I'm so sorry to hear that you're going through all this. Even though I don't know you personally, I know that here on the forum you're such a sweet and likable person, and it truly pains me to find out that things are going so wrong for you, and even worse, that you feel like a failure as a result. Most of us on KH13 don't know each other personally, but I've come to see how friendly everyone is toward each other here--remember that you have our support! Don't feel bad about venting here, because a lot of us truly care about what's going on in each other's lives, and we want to help, even if that help can only be given in the form of a typed post with a word of encouragement. I hope that your life makes a turn for the better soon, and that you're able to get back on track and pursue the education and job you want, and, most of all, that you can be happy again. And I really mean that. Don't give up, girl! :)

  • Author

I'm so sorry to hear that you're going through all this. Even though I don't know you personally, I know that here on the forum you're such a sweet and likable person, and it truly pains me to find out that things are going so wrong for you, and even worse, that you feel like a failure as a result. Most of us on KH13 don't know each other personally, but I've come to see how friendly everyone is toward each other here--remember that you have our support! Don't feel bad about venting here, because a lot of us truly care about what's going on in each other's lives, and we want to help, even if that help can only be given in the form of a typed post with a word of encouragement. I hope that your life makes a turn for the better soon, and that you're able to get back on track and pursue the education and job you want, and, most of all, that you can be happy again. And I really mean that. Don't give up, girl! :)

 

Thank you so much! The support here has made me feel so much better. Your advice, along with everyone else's, has made me happier and actually smile :)

 

And another happy note, my boyfriend said if he gets the police job in New York, he wants me to go with him. That definitely made me feel better too :)

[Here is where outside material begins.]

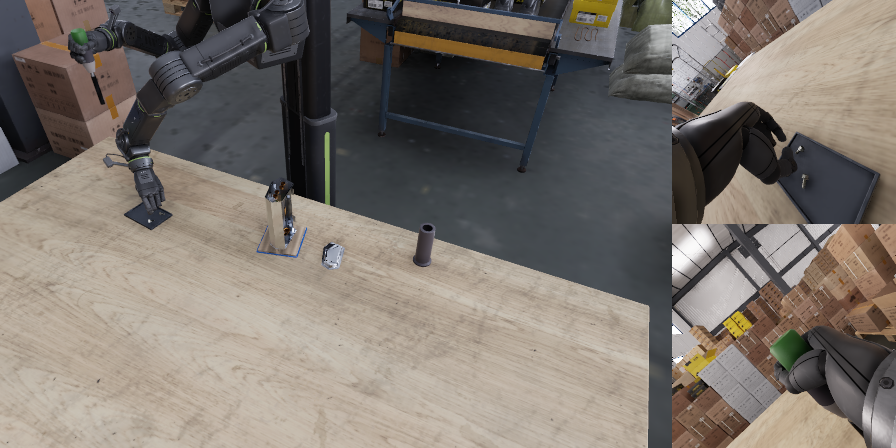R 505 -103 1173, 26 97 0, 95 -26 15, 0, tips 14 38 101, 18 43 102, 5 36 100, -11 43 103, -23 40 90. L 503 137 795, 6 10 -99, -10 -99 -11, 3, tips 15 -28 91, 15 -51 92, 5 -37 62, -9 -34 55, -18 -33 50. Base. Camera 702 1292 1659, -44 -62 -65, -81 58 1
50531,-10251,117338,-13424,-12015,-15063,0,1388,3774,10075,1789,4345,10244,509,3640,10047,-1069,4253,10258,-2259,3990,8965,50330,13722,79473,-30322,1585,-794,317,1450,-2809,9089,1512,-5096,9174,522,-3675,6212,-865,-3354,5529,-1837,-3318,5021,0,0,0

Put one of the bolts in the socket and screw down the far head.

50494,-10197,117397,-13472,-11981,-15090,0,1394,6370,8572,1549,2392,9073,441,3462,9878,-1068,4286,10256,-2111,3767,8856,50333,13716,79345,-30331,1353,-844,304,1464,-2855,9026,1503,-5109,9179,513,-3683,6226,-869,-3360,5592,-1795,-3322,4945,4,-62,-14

Thank you so much! The support here has made me feel so much better. Your advice, along with everyone else's, has made me happier and actually smile :)

 

And another happy note, my boyfriend said if he gets the police job in New York, he wants me to go with him. That definitely made me feel better too :)

 

That's so awesome! Who knows? You may find some great opportunities in New York that had never even crossed your mind before!

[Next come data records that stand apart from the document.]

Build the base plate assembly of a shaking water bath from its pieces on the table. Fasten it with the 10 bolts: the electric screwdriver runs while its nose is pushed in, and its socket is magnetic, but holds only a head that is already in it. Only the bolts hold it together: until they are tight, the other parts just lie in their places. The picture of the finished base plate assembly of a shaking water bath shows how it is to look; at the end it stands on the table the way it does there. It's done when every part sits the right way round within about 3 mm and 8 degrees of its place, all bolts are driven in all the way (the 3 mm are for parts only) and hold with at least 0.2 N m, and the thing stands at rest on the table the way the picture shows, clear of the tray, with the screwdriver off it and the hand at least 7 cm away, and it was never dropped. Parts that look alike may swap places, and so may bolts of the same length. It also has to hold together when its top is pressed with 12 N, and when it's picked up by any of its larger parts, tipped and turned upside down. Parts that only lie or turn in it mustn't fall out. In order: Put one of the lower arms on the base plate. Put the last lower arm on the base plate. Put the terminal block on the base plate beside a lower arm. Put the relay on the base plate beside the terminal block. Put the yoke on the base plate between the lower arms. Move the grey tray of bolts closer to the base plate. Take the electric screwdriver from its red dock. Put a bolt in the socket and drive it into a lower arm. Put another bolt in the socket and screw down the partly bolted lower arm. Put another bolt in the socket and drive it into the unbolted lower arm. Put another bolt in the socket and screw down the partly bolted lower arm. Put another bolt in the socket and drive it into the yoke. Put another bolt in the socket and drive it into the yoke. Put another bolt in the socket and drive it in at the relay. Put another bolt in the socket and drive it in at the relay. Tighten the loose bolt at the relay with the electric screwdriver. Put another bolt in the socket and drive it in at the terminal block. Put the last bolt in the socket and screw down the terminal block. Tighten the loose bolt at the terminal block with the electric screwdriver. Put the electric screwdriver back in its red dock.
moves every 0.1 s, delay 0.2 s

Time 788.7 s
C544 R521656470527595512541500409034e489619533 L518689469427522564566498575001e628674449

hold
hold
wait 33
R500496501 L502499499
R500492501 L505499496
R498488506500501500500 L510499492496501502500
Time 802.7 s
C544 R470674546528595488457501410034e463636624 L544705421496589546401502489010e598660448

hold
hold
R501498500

Thank you everyone. I really, truly mean it. The support is appreciated and is making me feel a lot better.

 

Since nothing else is going right, I'll change my direction and go left :)

 

when nothing goes right go left :D lol

Don't worry. Hopefully everything will turn out good in the end. There is nothing to feel bad about. From what I see, your doing nothing wrong. As long as you keep up good and charitable behavior, things will turn out all right. A similar thing happened to me a little bit ago. Being depressed sucks. The only way to get through it is to just move along. Do your best to get a job and pay off your bills and do good in school.